RNAi phenotypes of RacGAP50C/Tum. (A) WT MB complex labeled by GAL4-OK107 driven mCD8::GFP expression. Midline of the brain is at the right side of the image and dorsal is at the top in this and all subsequent images. The MB axons are organized in lobes outlined as: γ lobe (yellow), α′/β′ lobe (red), and α/β lobe (blue). These lobes are also distinguished by their expression of FasII (magenta). The α and α′ lobes are referred to collectively as the dorsal lobe (DL). The medial lobe (ML) includes the γ, β, and β′ lobes. Asterisks demarcate the peduncle. (Scale bar: 50 μm.) (B) Representative image illustrating phenotypes seen with RacGAP50C RNAi in the MB. Xs mark enlarged cell bodies; *caret;s follow the projection of axons overextending from the DL (white ⁁) and the ML (yellow ⁁). #s mark axons that bypass the peduncle and emerge in a medial trajectory from the dendritic region. (C) Quantitative analysis of RacGAP50C RNAi phenotypes.
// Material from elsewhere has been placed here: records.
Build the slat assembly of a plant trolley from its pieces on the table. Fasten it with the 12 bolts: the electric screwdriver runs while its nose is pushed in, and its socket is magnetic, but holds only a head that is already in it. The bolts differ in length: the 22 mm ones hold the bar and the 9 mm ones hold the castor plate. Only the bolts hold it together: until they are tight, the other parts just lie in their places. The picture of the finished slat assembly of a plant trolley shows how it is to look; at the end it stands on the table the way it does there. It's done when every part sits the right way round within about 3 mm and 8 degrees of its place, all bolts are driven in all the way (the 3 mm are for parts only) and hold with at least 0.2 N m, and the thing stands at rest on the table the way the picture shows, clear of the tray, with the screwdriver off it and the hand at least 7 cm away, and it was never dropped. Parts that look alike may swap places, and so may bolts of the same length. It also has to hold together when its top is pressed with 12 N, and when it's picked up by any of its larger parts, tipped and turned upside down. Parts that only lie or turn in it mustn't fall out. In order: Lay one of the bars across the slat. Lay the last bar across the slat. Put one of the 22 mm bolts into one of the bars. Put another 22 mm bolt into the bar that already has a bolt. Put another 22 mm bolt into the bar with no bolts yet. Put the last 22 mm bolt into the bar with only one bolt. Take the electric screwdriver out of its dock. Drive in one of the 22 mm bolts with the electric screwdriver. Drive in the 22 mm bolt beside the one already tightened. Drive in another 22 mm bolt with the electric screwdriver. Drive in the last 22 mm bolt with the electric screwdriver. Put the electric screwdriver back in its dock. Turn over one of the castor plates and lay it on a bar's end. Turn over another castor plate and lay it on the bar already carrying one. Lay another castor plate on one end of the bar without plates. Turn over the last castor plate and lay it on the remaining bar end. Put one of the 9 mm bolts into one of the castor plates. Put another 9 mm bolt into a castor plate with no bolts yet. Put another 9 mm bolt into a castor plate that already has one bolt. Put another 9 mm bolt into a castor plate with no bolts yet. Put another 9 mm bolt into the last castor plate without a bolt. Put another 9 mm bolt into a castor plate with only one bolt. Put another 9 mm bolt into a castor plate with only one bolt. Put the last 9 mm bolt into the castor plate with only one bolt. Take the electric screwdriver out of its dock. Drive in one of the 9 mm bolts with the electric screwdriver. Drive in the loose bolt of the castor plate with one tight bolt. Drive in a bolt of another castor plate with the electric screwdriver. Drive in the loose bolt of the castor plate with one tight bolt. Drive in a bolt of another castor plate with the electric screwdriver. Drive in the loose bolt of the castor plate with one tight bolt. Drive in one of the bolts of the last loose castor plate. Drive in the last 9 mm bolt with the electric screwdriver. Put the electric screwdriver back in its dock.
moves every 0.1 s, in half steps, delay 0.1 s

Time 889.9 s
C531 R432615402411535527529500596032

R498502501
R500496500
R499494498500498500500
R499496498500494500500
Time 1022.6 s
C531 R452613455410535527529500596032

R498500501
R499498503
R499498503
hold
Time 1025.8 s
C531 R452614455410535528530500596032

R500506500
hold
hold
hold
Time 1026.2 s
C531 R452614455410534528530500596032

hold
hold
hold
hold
Heterozygous background of tum enhances MB phenotypes seen with weak and strong transgenic RacGAP50C RNAi lines. (D) Sequence analysis of two independently generated tum chromosomes revealed that they both contain nonsense mutations (tum¹:R281STOP and tum³⁴⁷:E114STOP) in the coding region of RacGAP50C. CC, coiled-coil domain.

Fig. 3.

Tum and Pav influence each other's localization, and their association leads to disruption of axon routing. (A) UAS-GFP::PavWT is detected in the axons as well as the nuclei of MB neurons when driven by GAL4-OK107. (B) UAS-MYC::TumWT is restricted to the nuclei of MB neurons. (C and D) Two examples of coexpression of UAS-GFP::PavWT and UAS-MYC::Tum leading to their colocalizations. C and D are merged signals for GFP (C′ and D′) and MYC (C′′ and D′′). Example in D shows that coexpression leads to axon misrouting that forms a ball-like shape close to the cell body region of the MB complex (arrow). (Scale bar: 50 μm.)

Fig. 4.

Tum/Pav coexpression phenotype is enhanced by increased cytoplasmic concentration and abolished by a mutation in the RhoGAP domain. (A) GFP::PavNLS is excluded from the nucleus and detected in the axons and dendrites of MB neurons. (B–B′′) Coexpression of UAS-GFP::PavNLS and UAS-MYC::Tum leads to their overlapping subcellular localization. Arrowheads follow misrouted axons that bypass the peduncle (*) and misguide to a region ventral to the medial lobe (#) before innervating part of the medial lobe. B is a merge of MYC (B′) and GFP (B″) signals. (C) MYC::TumR417L is restricted to the nuclei of MB neurons when expressed alone. (D–D′′) Coexpression of UAS-GFP::PavNLS and UAS-MYC::TumR417L leads to a similar overlap of their subcellular localization but does not lead to a gross change in the axonal targeting of MB neurons. D is a merge of MYC (D′) and GFP (D″) signals. (Scale bar: 50 μm.) (E) Quantification of axon misrouting with the expression of Tum and Pav transgenes. DL, dorsal lobe; ML, medial lobe. See Materials and Methods for details of analysis.